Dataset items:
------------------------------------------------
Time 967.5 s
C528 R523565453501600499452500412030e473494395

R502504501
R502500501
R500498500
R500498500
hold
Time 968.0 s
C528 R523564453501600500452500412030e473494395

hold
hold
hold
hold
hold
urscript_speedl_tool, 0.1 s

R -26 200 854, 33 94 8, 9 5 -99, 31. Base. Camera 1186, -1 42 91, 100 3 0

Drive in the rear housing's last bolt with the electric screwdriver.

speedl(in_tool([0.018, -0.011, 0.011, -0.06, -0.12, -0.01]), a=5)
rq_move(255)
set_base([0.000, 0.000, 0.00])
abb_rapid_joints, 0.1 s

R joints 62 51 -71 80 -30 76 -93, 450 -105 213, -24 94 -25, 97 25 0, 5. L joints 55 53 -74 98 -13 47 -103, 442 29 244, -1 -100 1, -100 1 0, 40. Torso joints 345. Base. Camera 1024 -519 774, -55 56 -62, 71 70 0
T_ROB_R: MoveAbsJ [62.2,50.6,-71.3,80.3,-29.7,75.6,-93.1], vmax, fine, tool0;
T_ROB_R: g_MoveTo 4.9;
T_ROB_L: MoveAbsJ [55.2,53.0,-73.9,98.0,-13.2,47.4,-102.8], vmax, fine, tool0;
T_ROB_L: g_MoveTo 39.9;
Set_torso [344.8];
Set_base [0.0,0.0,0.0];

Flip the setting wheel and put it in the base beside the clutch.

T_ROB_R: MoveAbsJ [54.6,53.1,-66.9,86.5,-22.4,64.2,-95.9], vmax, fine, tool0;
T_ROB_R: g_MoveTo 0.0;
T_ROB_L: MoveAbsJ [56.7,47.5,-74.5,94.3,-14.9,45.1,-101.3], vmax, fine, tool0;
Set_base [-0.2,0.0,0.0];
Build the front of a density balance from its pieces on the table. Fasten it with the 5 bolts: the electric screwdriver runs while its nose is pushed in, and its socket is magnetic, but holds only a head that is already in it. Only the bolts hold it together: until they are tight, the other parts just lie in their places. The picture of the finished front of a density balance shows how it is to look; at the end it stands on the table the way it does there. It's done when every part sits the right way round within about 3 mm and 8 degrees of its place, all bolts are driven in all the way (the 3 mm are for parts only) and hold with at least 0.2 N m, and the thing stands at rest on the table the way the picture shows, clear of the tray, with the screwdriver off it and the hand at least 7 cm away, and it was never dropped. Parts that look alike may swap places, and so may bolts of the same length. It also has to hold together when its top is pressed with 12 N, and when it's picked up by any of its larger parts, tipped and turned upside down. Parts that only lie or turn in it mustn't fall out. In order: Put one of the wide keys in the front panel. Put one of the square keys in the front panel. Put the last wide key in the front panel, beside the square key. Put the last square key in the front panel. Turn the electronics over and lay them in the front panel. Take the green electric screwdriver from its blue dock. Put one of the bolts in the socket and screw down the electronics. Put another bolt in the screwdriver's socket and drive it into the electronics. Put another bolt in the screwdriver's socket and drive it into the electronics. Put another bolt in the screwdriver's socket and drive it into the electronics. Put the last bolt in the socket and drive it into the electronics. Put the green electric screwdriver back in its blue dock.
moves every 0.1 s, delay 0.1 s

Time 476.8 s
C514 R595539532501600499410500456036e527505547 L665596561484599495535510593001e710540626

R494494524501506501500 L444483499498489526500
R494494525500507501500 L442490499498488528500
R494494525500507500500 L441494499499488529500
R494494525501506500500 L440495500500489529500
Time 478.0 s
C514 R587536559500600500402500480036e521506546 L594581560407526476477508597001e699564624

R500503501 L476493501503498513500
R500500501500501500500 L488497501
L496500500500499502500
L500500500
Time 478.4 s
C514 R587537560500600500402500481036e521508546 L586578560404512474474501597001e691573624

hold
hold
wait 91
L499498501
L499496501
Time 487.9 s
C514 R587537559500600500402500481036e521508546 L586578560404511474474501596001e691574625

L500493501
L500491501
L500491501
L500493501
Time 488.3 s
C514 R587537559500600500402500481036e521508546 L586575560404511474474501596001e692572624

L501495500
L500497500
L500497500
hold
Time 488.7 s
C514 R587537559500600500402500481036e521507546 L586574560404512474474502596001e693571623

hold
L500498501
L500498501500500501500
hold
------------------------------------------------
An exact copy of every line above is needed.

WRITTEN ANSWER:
Time 967.5 s
C528 R523565453501600499452500412030e473494395

R502504501
R502500501
R500498500
R500498500
hold
Time 968.0 s
C528 R523564453501600500452500412030e473494395

hold
hold
hold
hold
hold
urscript_speedl_tool, 0.1 s

R -26 200 854, 33 94 8, 9 5 -99, 31. Base. Camera 1186, -1 42 91, 100 3 0

Drive in the rear housing's last bolt with the electric screwdriver.

speedl(in_tool([0.018, -0.011, 0.011, -0.06, -0.12, -0.01]), a=5)
rq_move(255)
set_base([0.000, 0.000, 0.00])
abb_rapid_joints, 0.1 s

R joints 62 51 -71 80 -30 76 -93, 450 -105 213, -24 94 -25, 97 25 0, 5. L joints 55 53 -74 98 -13 47 -103, 442 29 244, -1 -100 1, -100 1 0, 40. Torso joints 345. Base. Camera 1024 -519 774, -55 56 -62, 71 70 0
T_ROB_R: MoveAbsJ [62.2,50.6,-71.3,80.3,-29.7,75.6,-93.1], vmax, fine, tool0;
T_ROB_R: g_MoveTo 4.9;
T_ROB_L: MoveAbsJ [55.2,53.0,-73.9,98.0,-13.2,47.4,-102.8], vmax, fine, tool0;
T_ROB_L: g_MoveTo 39.9;
Set_torso [344.8];
Set_base [0.0,0.0,0.0];

Flip the setting wheel and put it in the base beside the clutch.

T_ROB_R: MoveAbsJ [54.6,53.1,-66.9,86.5,-22.4,64.2,-95.9], vmax, fine, tool0;
T_ROB_R: g_MoveTo 0.0;
T_ROB_L: MoveAbsJ [56.7,47.5,-74.5,94.3,-14.9,45.1,-101.3], vmax, fine, tool0;
Set_base [-0.2,0.0,0.0];
Build the front of a density balance from its pieces on the table. Fasten it with the 5 bolts: the electric screwdriver runs while its nose is pushed in, and its socket is magnetic, but holds only a head that is already in it. Only the bolts hold it together: until they are tight, the other parts just lie in their places. The picture of the finished front of a density balance shows how it is to look; at the end it stands on the table the way it does there. It's done when every part sits the right way round within about 3 mm and 8 degrees of its place, all bolts are driven in all the way (the 3 mm are for parts only) and hold with at least 0.2 N m, and the thing stands at rest on the table the way the picture shows, clear of the tray, with the screwdriver off it and the hand at least 7 cm away, and it was never dropped. Parts that look alike may swap places, and so may bolts of the same length. It also has to hold together when its top is pressed with 12 N, and when it's picked up by any of its larger parts, tipped and turned upside down. Parts that only lie or turn in it mustn't fall out. In order: Put one of the wide keys in the front panel. Put one of the square keys in the front panel. Put the last wide key in the front panel, beside the square key. Put the last square key in the front panel. Turn the electronics over and lay them in the front panel. Take the green electric screwdriver from its blue dock. Put one of the bolts in the socket and screw down the electronics. Put another bolt in the screwdriver's socket and drive it into the electronics. Put another bolt in the screwdriver's socket and drive it into the electronics. Put another bolt in the screwdriver's socket and drive it into the electronics. Put the last bolt in the socket and drive it into the electronics. Put the green electric screwdriver back in its blue dock.
moves every 0.1 s, delay 0.1 s

Time 476.8 s
C514 R595539532501600499410500456036e527505547 L665596561484599495535510593001e710540626

R494494524501506501500 L444483499498489526500
R494494525500507501500 L442490499498488528500
R494494525500507500500 L441494499499488529500
R494494525501506500500 L440495500500489529500
Time 478.0 s
C514 R587536559500600500402500480036e521506546 L594581560407526476477508597001e699564624

R500503501 L476493501503498513500
R500500501500501500500 L488497501
L496500500500499502500
L500500500
Time 478.4 s
C514 R587537560500600500402500481036e521508546 L586578560404512474474501597001e691573624

hold
hold
wait 91
L499498501
L499496501
Time 487.9 s
C514 R587537559500600500402500481036e521508546 L586578560404511474474501596001e691574625

L500493501
L500491501
L500491501
L500493501
Time 488.3 s
C514 R587537559500600500402500481036e521508546 L586575560404511474474501596001e692572624

L501495500
L500497500
L500497500
hold
Time 488.7 s
C514 R587537559500600500402500481036e521507546 L586574560404512474474502596001e693571623

hold
L500498501
L500498501500500501500
hold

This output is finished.